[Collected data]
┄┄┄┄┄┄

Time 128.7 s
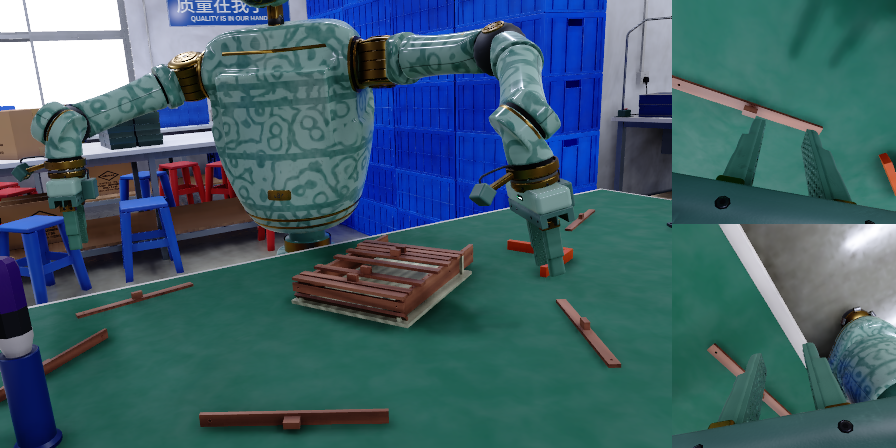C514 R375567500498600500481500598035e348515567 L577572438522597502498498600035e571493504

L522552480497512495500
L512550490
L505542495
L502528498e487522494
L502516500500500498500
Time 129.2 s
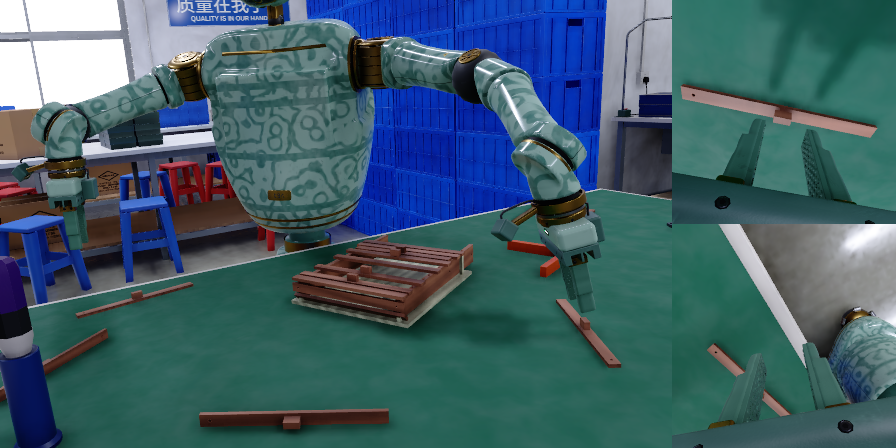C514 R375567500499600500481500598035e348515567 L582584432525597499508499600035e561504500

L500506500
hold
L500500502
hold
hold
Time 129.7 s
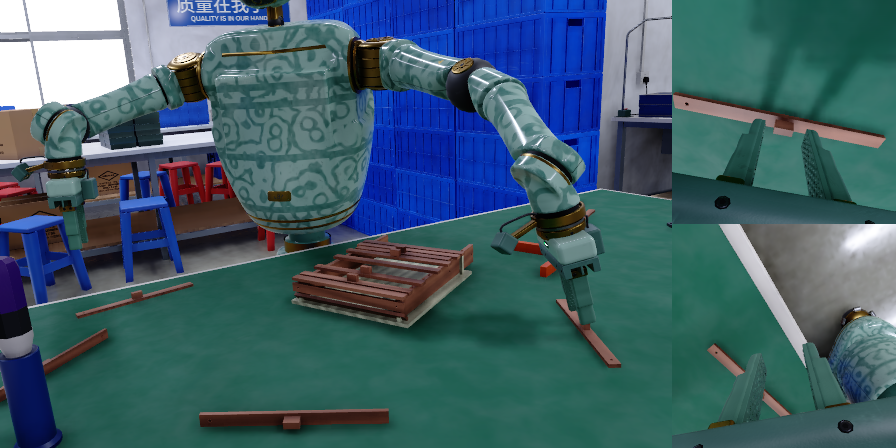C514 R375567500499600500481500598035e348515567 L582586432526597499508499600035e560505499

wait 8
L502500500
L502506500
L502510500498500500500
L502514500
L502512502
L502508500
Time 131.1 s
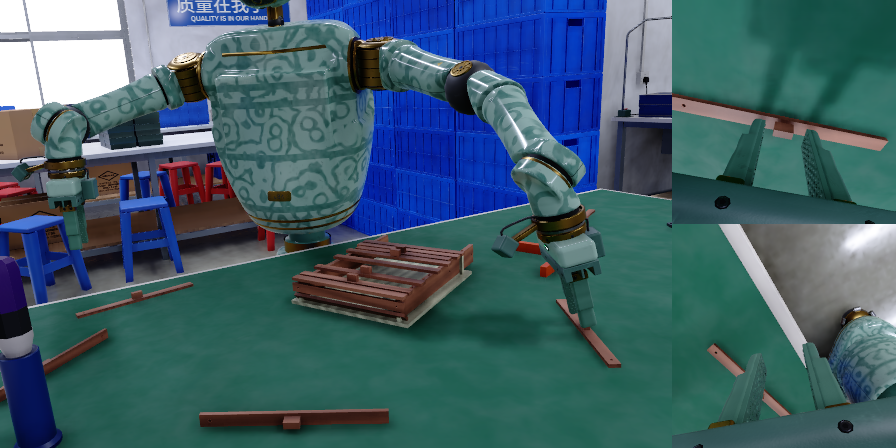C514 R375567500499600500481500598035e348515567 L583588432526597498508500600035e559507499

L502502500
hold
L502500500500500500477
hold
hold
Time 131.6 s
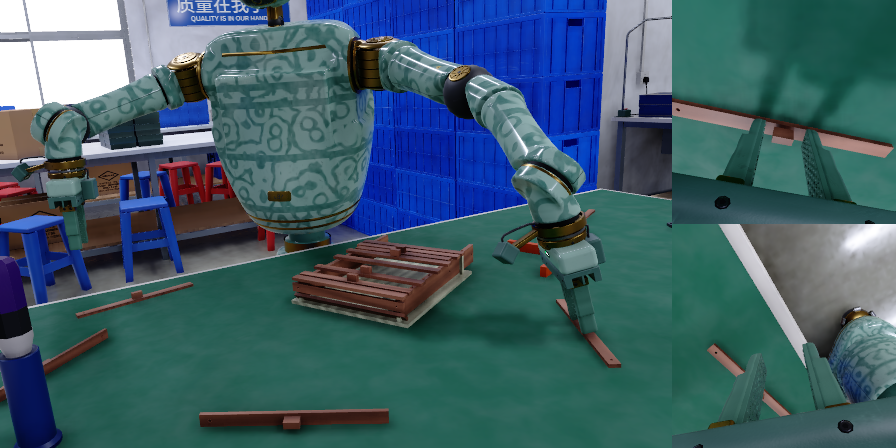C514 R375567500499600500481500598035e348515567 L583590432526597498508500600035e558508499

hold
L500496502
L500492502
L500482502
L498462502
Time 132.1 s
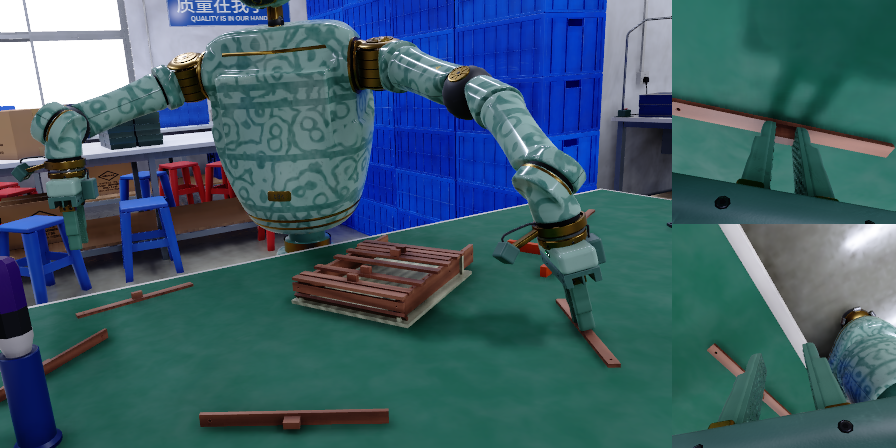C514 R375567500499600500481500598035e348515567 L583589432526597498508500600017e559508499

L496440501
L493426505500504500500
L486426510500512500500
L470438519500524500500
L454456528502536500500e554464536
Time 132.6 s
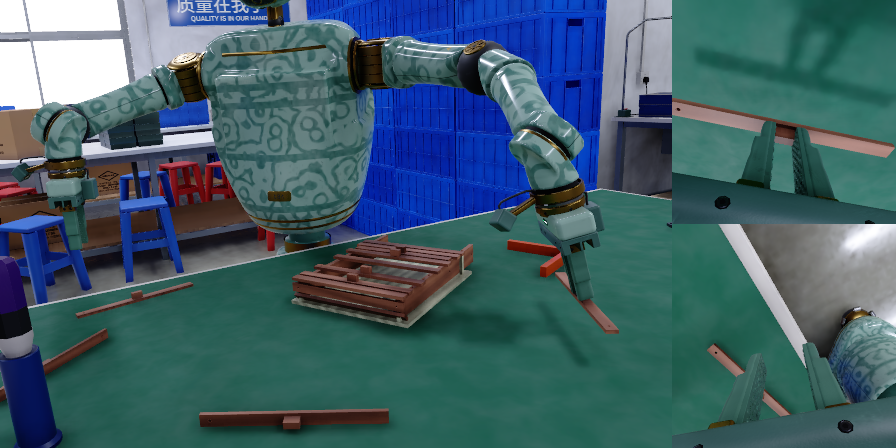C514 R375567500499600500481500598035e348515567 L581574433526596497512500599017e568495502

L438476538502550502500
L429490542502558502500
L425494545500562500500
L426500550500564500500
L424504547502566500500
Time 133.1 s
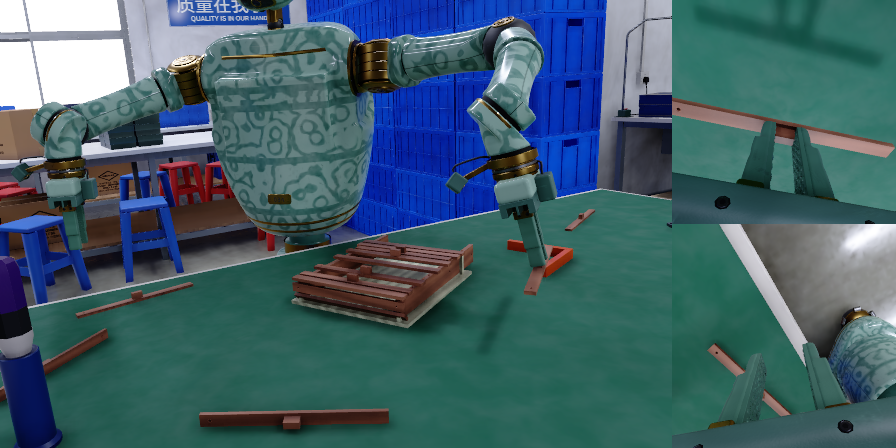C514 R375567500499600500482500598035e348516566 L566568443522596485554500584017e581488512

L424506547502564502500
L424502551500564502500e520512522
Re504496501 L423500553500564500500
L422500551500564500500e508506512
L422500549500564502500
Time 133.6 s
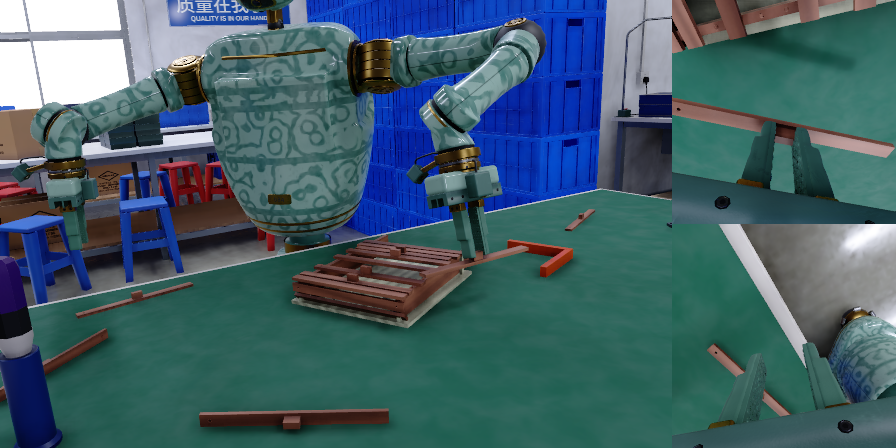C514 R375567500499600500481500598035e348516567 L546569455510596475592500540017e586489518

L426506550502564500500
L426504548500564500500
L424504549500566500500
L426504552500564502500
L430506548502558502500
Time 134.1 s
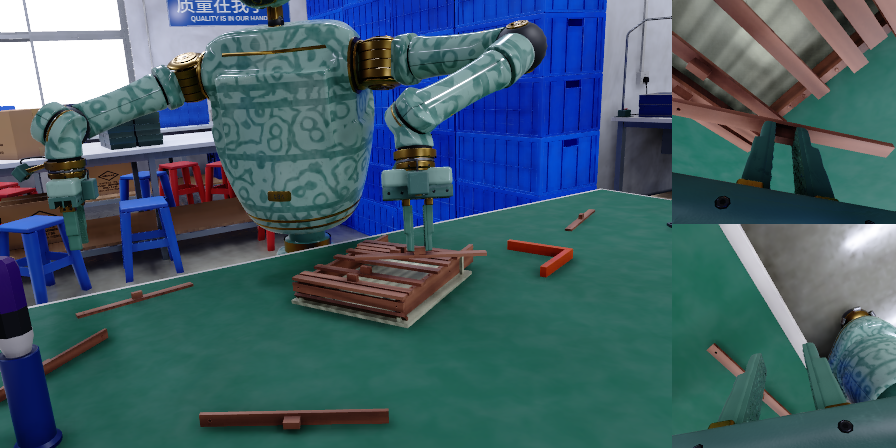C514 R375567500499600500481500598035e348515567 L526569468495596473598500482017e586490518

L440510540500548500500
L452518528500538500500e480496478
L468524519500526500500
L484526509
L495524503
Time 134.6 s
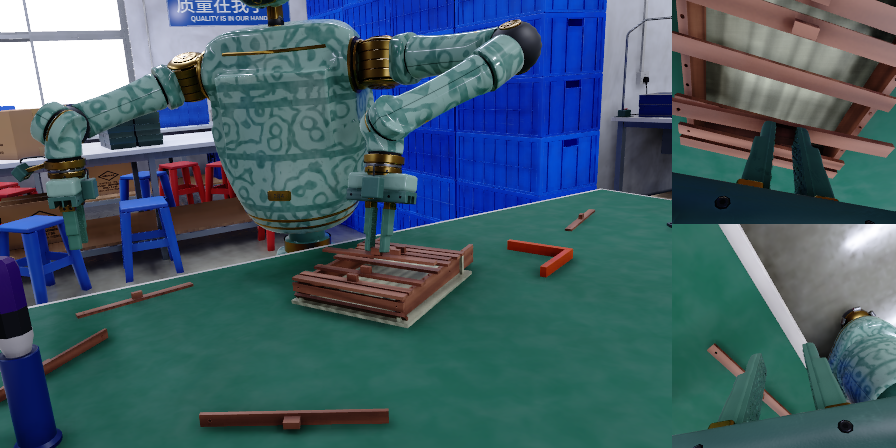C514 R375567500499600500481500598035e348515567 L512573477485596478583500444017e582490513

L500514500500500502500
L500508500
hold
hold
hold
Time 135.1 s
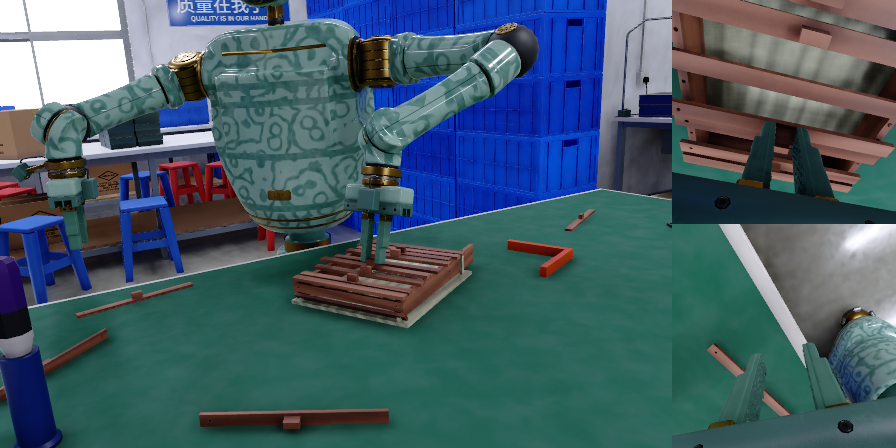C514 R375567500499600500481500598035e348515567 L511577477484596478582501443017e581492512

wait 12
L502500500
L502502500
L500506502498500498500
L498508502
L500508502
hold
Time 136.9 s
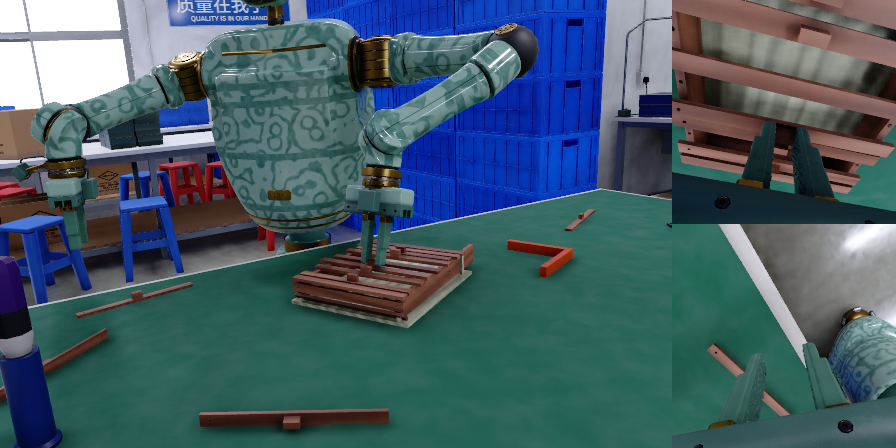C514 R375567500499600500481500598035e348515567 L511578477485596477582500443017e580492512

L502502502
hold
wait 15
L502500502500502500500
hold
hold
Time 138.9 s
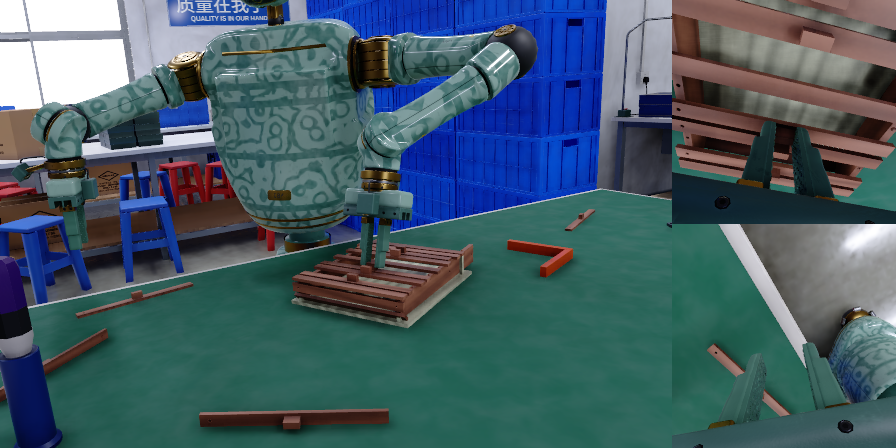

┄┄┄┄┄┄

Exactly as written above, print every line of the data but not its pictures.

Time 128.7 s
C514 R375567500498600500481500598035e348515567 L577572438522597502498498600035e571493504

L522552480497512495500
L512550490
L505542495
L502528498e487522494
L502516500500500498500
Time 129.2 s
C514 R375567500499600500481500598035e348515567 L582584432525597499508499600035e561504500

L500506500
hold
L500500502
hold
hold
Time 129.7 s
C514 R375567500499600500481500598035e348515567 L582586432526597499508499600035e560505499

wait 8
L502500500
L502506500
L502510500498500500500
L502514500
L502512502
L502508500
Time 131.1 s
C514 R375567500499600500481500598035e348515567 L583588432526597498508500600035e559507499

L502502500
hold
L502500500500500500477
hold
hold
Time 131.6 s
C514 R375567500499600500481500598035e348515567 L583590432526597498508500600035e558508499

hold
L500496502
L500492502
L500482502
L498462502
Time 132.1 s
C514 R375567500499600500481500598035e348515567 L583589432526597498508500600017e559508499

L496440501
L493426505500504500500
L486426510500512500500
L470438519500524500500
L454456528502536500500e554464536
Time 132.6 s
C514 R375567500499600500481500598035e348515567 L581574433526596497512500599017e568495502

L438476538502550502500
L429490542502558502500
L425494545500562500500
L426500550500564500500
L424504547502566500500
Time 133.1 s
C514 R375567500499600500482500598035e348516566 L566568443522596485554500584017e581488512

L424506547502564502500
L424502551500564502500e520512522
Re504496501 L423500553500564500500
L422500551500564500500e508506512
L422500549500564502500
Time 133.6 s
C514 R375567500499600500481500598035e348516567 L546569455510596475592500540017e586489518

L426506550502564500500
L426504548500564500500
L424504549500566500500
L426504552500564502500
L430506548502558502500
Time 134.1 s
C514 R375567500499600500481500598035e348515567 L526569468495596473598500482017e586490518

L440510540500548500500
L452518528500538500500e480496478
L468524519500526500500
L484526509
L495524503
Time 134.6 s
C514 R375567500499600500481500598035e348515567 L512573477485596478583500444017e582490513

L500514500500500502500
L500508500
hold
hold
hold
Time 135.1 s
C514 R375567500499600500481500598035e348515567 L511577477484596478582501443017e581492512

wait 12
L502500500
L502502500
L500506502498500498500
L498508502
L500508502
hold
Time 136.9 s
C514 R375567500499600500481500598035e348515567 L511578477485596477582500443017e580492512

L502502502
hold
wait 15
L502500502500502500500
hold
hold
Time 138.9 s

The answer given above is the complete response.